Эту ночь Мартин не мог забыть все минувшие годы. Первое время после мятежа беспрестанно являлись ему жуткие кошмары, в которых рыжий человек в красной рубахе добирался до него и стрелял из пистоли прямо в его разинутый в крике рот… Мартин просыпался в холодном поту, с пересохшим горлом, не в силах унять стук сердца. Эта перемазанная кровью рожа виделась Мартину чуть ли не на каждом шагу, чуть ли не во всяком москале он находил сходство с предводителем разбойников…
Постепенно страшные картины померкли в памяти, тем паче что он стыдился собственного страха и старался таить его даже от самого себя. У него не было другого пути сквитаться с Шуйским и прочими поджигателями мятежа, в том числе с тем, в красной рубахе, кроме как примкнуть к смутьянам, которые терзали Россию. Он наслаждался тем, что месть его начала наконец осуществляться… И только сейчас его словно по лицу хлестнуло осознание: да ведь свою двоюродную сестру, в которую был когда-то юношески влюблен (а кто, скажите, не был влюблен в дочь воеводы сендомирского, ежели даже сам король Сигизмунд предлагал ей сделаться его любовницей, а царь московский Димитрий возложил на ее чело корону?!), он должен принести в жертву своей мстительности, своей озлобленности, предать ее, ничего не ведавшую, на заклание человеку, которого презирал и ненавидел?
Да, поляки уже смекнули, что собой представляет новый Димитрий, насколько он отличается от прежнего.

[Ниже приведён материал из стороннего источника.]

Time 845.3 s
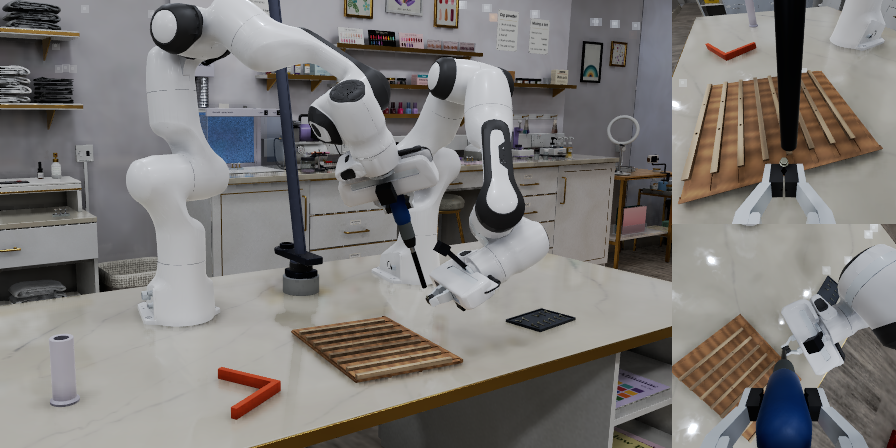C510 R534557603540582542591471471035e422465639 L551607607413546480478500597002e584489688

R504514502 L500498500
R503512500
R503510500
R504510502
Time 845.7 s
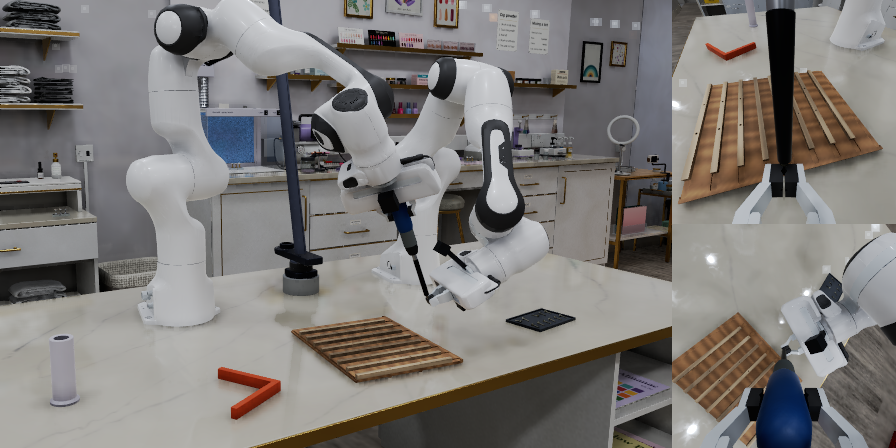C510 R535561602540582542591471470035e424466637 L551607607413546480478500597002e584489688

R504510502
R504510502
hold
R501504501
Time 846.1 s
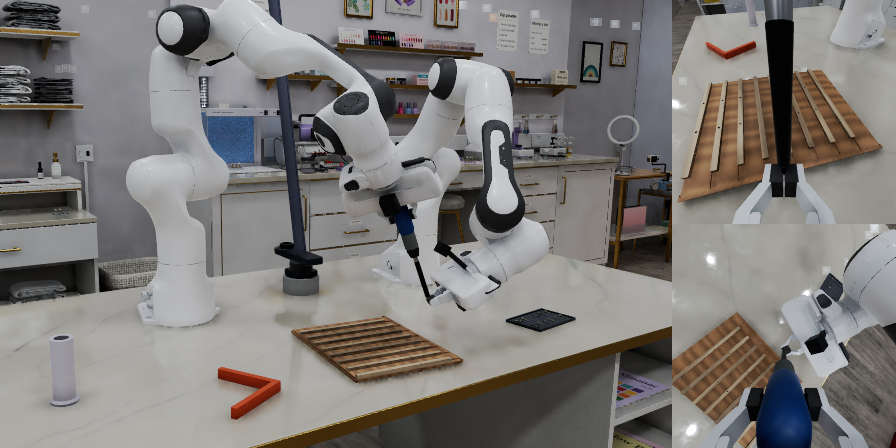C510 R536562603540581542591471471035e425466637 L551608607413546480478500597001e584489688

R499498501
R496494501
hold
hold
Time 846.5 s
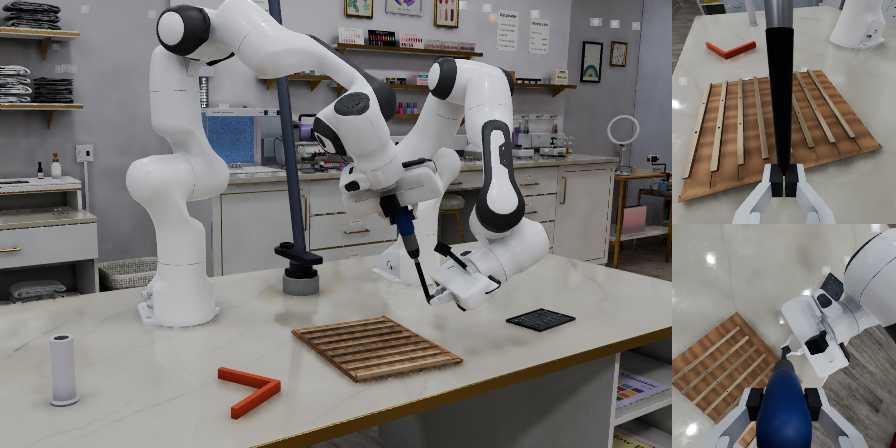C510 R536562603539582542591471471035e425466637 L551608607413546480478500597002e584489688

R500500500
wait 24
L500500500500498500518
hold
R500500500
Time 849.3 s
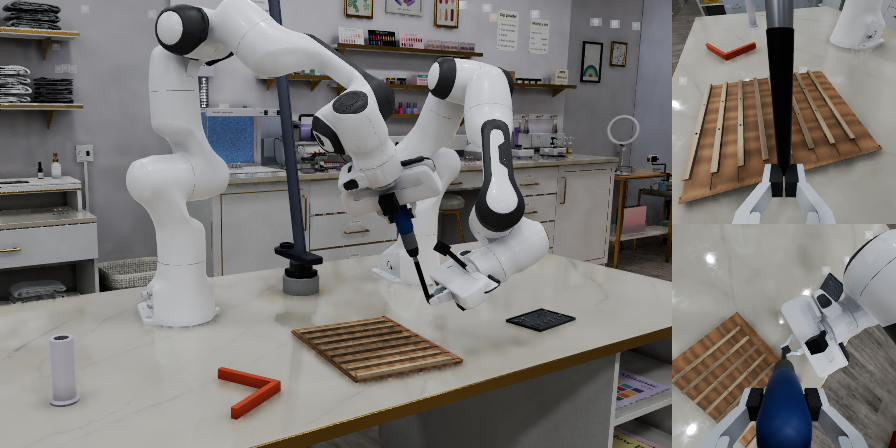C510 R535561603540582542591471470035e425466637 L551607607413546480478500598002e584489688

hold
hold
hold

Его презирали и ненавидели – его откровенно использовали для достижения своих целей: грабежа и разорения ненавистной Московии. А он, в свою очередь, использовал для достижения своих целей шляхтичей, прикидываясь избранником Божиим, царем и самодержцем.
Если Марина захочет играть в эту нечистую игру, она должна вступить в нее с открытыми глазами, рассудил Стадницкий. А может быть, она и без него все знает? Может быть, ей все равно, с кем делить трон и ложе, лишь бы это были царское ложе и царский трон?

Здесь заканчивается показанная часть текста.